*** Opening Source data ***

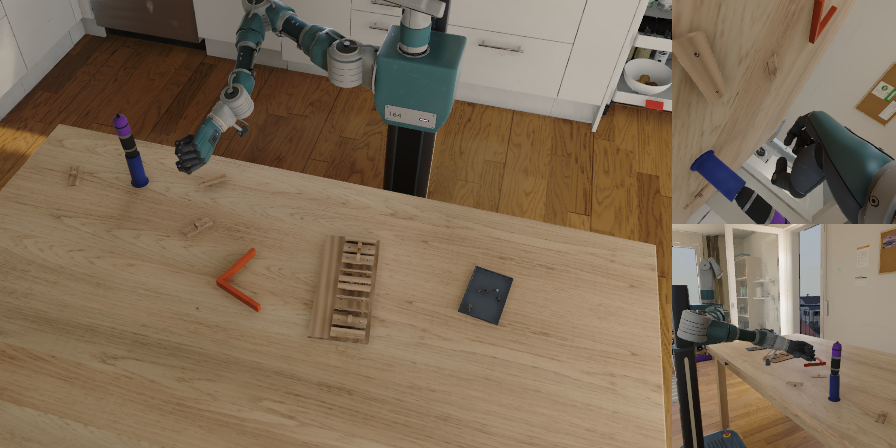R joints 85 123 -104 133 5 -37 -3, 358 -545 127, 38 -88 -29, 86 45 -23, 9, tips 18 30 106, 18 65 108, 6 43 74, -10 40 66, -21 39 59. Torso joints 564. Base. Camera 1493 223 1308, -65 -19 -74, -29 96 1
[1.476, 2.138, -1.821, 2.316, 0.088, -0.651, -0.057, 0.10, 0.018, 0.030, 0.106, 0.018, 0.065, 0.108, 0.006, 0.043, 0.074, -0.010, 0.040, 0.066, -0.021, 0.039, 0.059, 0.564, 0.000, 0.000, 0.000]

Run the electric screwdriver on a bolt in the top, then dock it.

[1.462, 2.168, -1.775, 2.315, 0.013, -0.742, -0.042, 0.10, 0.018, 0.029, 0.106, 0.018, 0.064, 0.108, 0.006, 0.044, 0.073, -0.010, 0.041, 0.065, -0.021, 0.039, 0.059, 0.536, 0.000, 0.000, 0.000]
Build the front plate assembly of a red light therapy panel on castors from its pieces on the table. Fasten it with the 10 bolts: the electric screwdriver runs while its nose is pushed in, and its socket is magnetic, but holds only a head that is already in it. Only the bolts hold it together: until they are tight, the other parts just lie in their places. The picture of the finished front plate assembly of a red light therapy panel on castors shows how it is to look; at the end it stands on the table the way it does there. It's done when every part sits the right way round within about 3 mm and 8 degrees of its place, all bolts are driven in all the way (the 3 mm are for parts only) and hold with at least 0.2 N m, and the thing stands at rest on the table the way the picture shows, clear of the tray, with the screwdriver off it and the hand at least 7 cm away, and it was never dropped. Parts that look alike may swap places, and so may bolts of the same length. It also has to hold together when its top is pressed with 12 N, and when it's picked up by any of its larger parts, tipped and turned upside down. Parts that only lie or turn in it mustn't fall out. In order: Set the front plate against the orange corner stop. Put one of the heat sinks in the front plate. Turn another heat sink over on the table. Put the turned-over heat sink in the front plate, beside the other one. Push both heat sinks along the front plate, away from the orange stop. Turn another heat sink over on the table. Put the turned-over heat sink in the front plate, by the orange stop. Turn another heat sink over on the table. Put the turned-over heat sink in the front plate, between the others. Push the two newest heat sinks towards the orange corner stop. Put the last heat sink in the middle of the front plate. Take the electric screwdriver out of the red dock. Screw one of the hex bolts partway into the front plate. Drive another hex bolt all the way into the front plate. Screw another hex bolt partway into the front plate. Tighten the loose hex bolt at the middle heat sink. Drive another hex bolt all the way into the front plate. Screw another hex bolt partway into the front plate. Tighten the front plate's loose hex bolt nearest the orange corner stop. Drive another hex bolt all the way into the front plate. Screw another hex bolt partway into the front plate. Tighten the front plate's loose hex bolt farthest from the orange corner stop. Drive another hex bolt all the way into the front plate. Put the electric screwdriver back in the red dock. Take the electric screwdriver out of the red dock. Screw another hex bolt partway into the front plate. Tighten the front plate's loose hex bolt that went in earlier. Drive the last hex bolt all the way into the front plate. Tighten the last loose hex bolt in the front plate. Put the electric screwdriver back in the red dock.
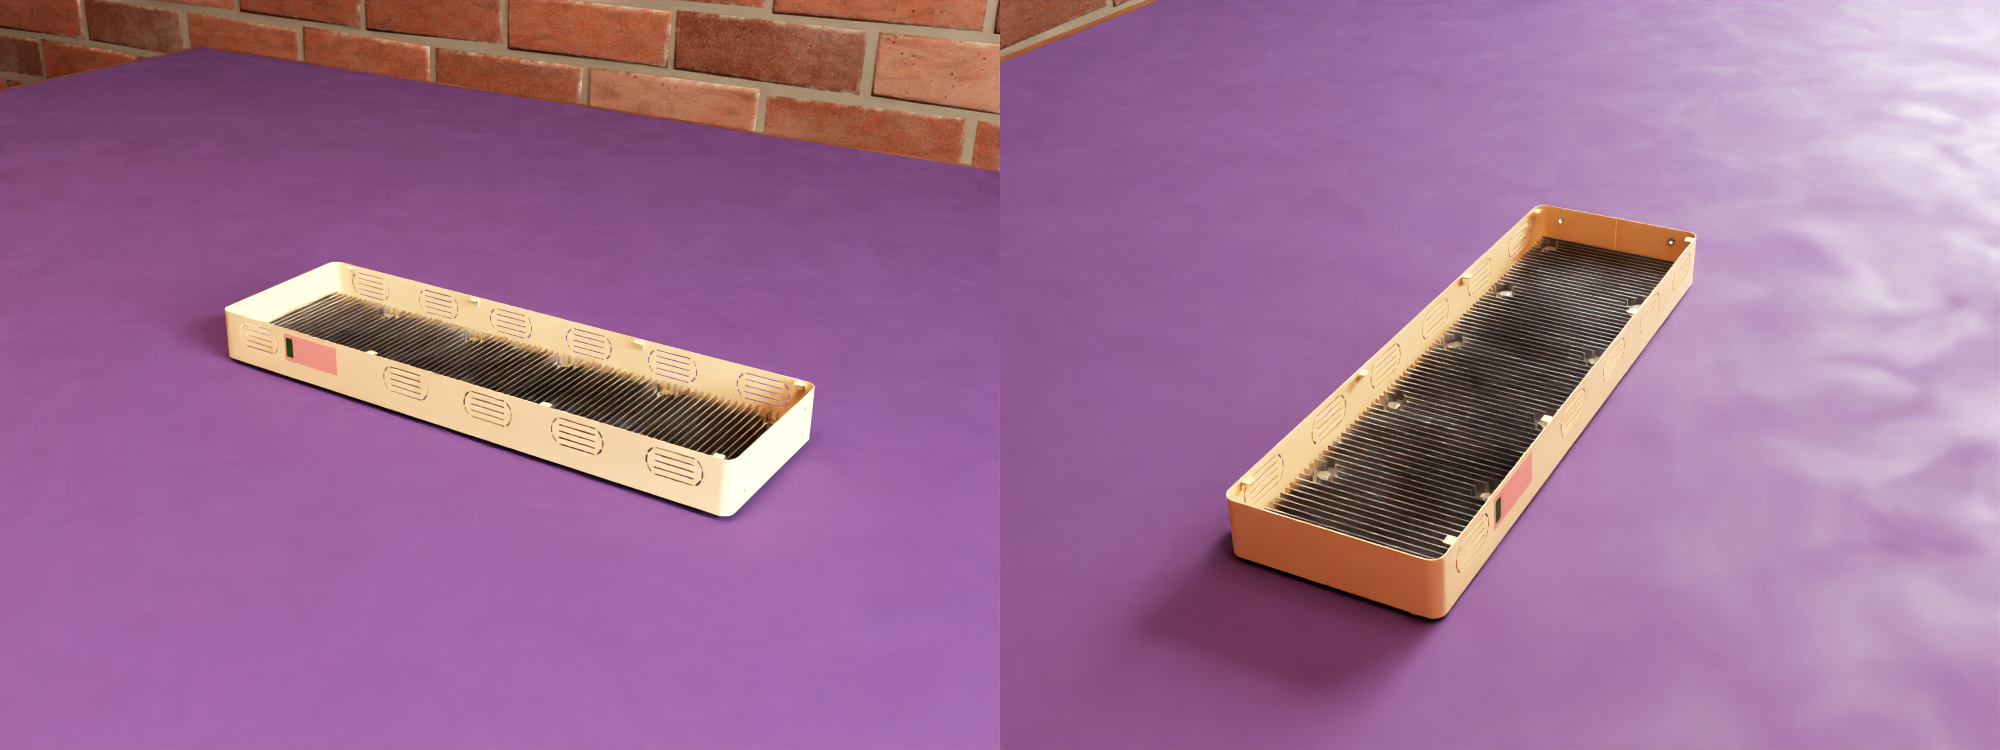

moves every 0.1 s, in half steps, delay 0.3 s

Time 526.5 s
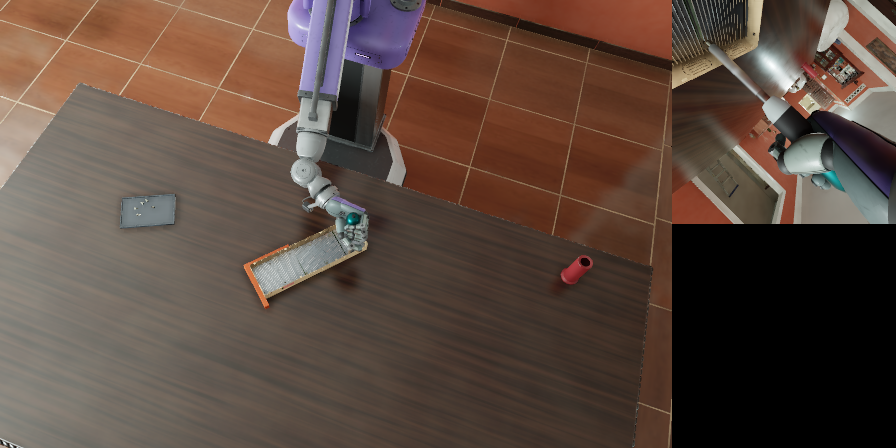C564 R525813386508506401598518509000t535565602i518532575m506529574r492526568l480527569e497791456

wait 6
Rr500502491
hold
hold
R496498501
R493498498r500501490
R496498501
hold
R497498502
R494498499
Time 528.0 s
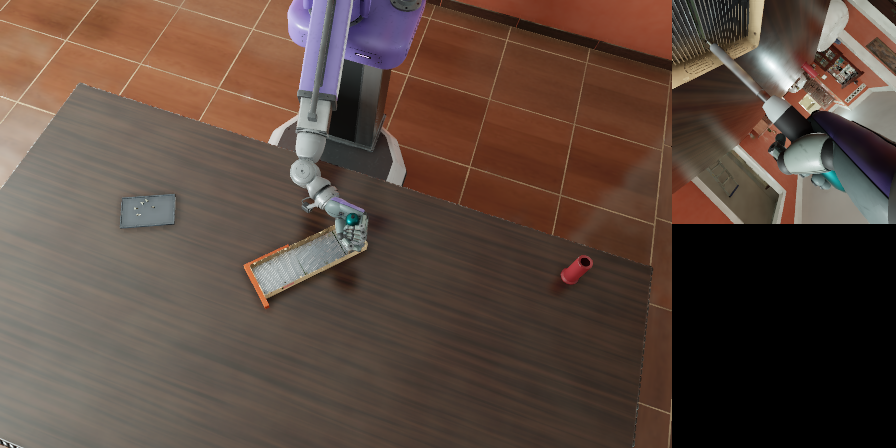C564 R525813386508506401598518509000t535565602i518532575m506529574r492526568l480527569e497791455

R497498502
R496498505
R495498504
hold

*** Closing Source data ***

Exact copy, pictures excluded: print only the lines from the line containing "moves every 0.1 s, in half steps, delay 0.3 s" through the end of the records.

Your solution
moves every 0.1 s, in half steps, delay 0.3 s

Time 526.5 s
C564 R525813386508506401598518509000t535565602i518532575m506529574r492526568l480527569e497791456

wait 6
Rr500502491
hold
hold
R496498501
R493498498r500501490
R496498501
hold
R497498502
R494498499
Time 528.0 s
C564 R525813386508506401598518509000t535565602i518532575m506529574r492526568l480527569e497791455

R497498502
R496498505
R495498504
hold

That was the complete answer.